(CNN) The Oklahoma Court of Criminal Appeals on Thursday denied a petition for a hearing on new evidence in the case of death row inmate Richard Glossip, convicted of a 1997 murder committed by someone else.
At trial, prosecutors said Glossip, a motel manager, ordered another employee to kill his boss, Barry Van Treese. Justin Sneed took a plea deal, testified against Glossip and was sentenced to life in prison.
Glossip, who is now scheduled to be killed by lethal injection in February, has maintained his innocence. His current appeals attorney said in a news release the new evidence includes "several affidavits from witnesses offering facts that support the claim that Sneed was a lying, meth-addicted thief" who killed Van Treese for drug money.

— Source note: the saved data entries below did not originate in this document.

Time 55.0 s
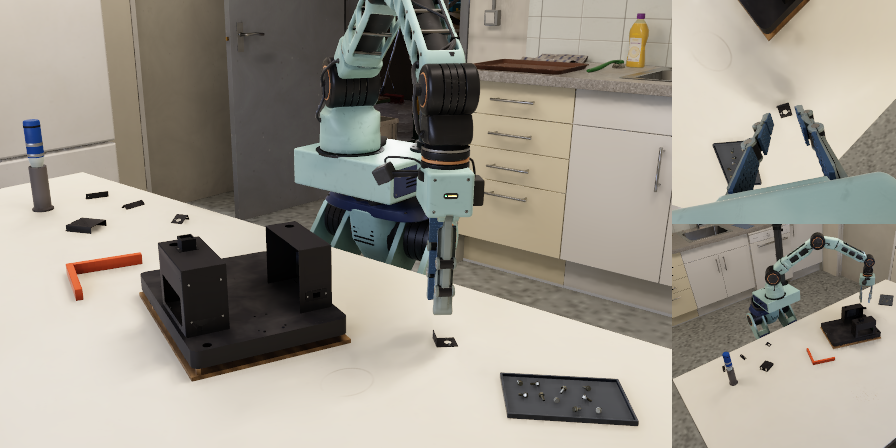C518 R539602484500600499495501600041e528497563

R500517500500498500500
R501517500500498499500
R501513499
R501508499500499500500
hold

Attorney Don Knight said the appeals court decision was difficult to understand.
"The evidence of Rich's innocence, and the State's misconduct, is overwhelming and deserving of, at the very minimum, a fair hearing where we can present our evidence," he said in the press statement. "This is all we have ever asked for and is something that, obviously, the State is desperate to see never happen."

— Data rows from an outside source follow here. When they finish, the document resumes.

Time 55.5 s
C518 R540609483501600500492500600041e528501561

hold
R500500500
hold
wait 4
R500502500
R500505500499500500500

Oklahoma Attorney General John O'Connor said the court thoroughly reviewed Glossip's application for a hearing and the judges determined the defense team failed to show he is innocent.
"The Court recognized, as we have said all along, 'Far from making a claim of factual innocence, Glossip actually raises a theory of a defense' considered by the Court in prior appeals or applications," O'Connor said.

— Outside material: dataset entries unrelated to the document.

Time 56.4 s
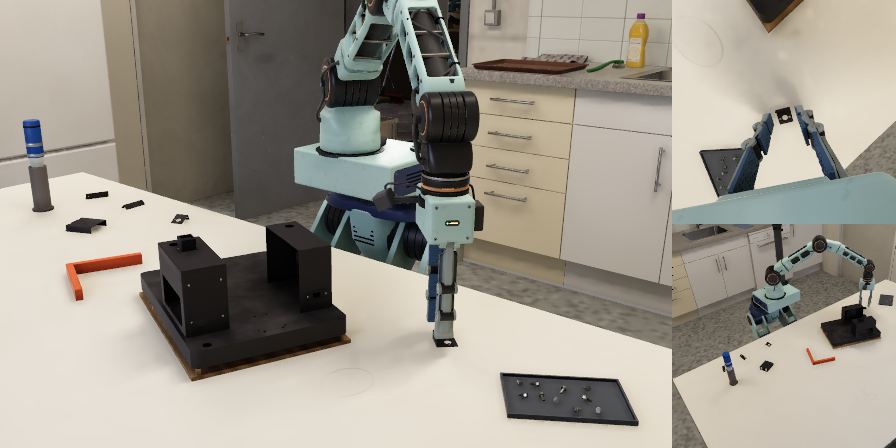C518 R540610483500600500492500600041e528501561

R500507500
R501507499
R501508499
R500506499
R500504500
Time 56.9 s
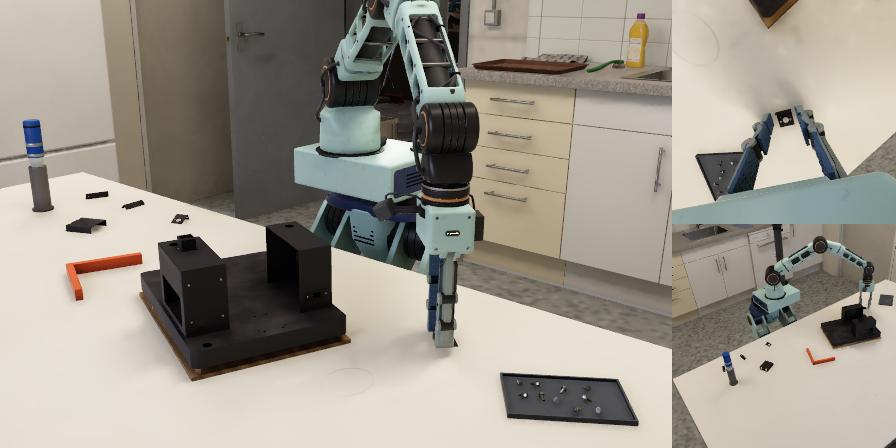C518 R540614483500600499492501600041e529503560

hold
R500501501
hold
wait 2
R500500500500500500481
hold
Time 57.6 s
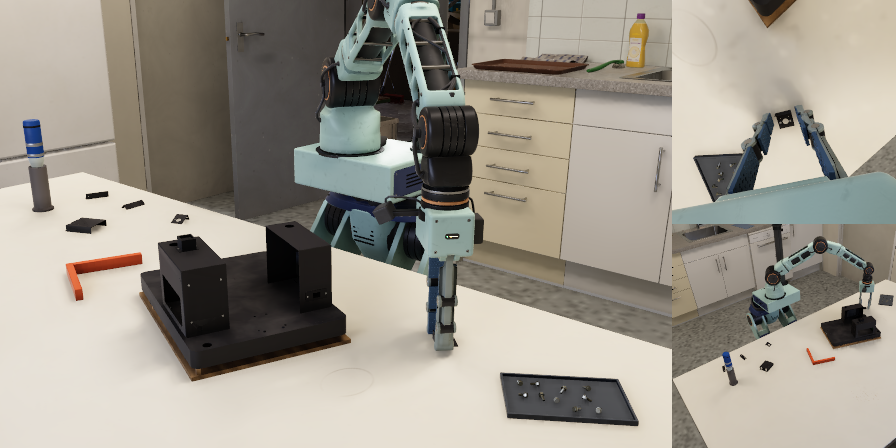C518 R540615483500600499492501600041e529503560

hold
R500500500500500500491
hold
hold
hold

Glossip's team says they have a second petition for a hearing pending appeals court review.
"The litigation in this case is not over, but we are relieved for the family of Mr. Van Treese and for the people of Oklahoma that, after waiting so long for justice to be served, one more stage of litigation is behind them," the attorney general added.
Glossip, 59, has been on the verge of execution three times before, even being served three separate last meals, according to his attorney. In September 2015, Glossip was minutes from execution when then-Gov. Mary Fallin postponed it over concerns the state procured an unauthorized drug for the procedure.
Glossip was initially was convicted and sentenced to death in 1998, but it was overturned in 2001 because of ineffective defense counsel. Glossip was convicted in a second trial in 2004 and again sentenced to death.
Gov. Kevin Stitt has twice recently issued a stay, including one on November 2 which effectively pushed Glossip's execution date to February 16.
In an interview with CNN in 2015, Glossip said he believed Sneed implicated him to avoid the death penalty.
In February, citing years of concerns about the conviction, some Oklahoma state lawmakers asked the law firm Reed Smith to investigate the Glossip case, in which the firm had no prior involvement.
The firm released a report in June which said a "sloppy and truncated" police investigation and destroyed evidence resulted in Glossip's conviction. It concluded "the 2004 trial cannot be relied on to support a murder-for-hire conviction. Nor can it provide a basis for the government to take the life of Richard E. Glossip."
"Our conclusion is that no reasonable jury, hearing the complete record and the uncovered facts detailed in this report, would have convicted Richard Glossip of capital murder," Reed Smith attorney Stan Perry said in June.
Sneed, 55, is incarcerated at a medium security facility in Lexington, Oklahoma, according to the Department of Corrections website.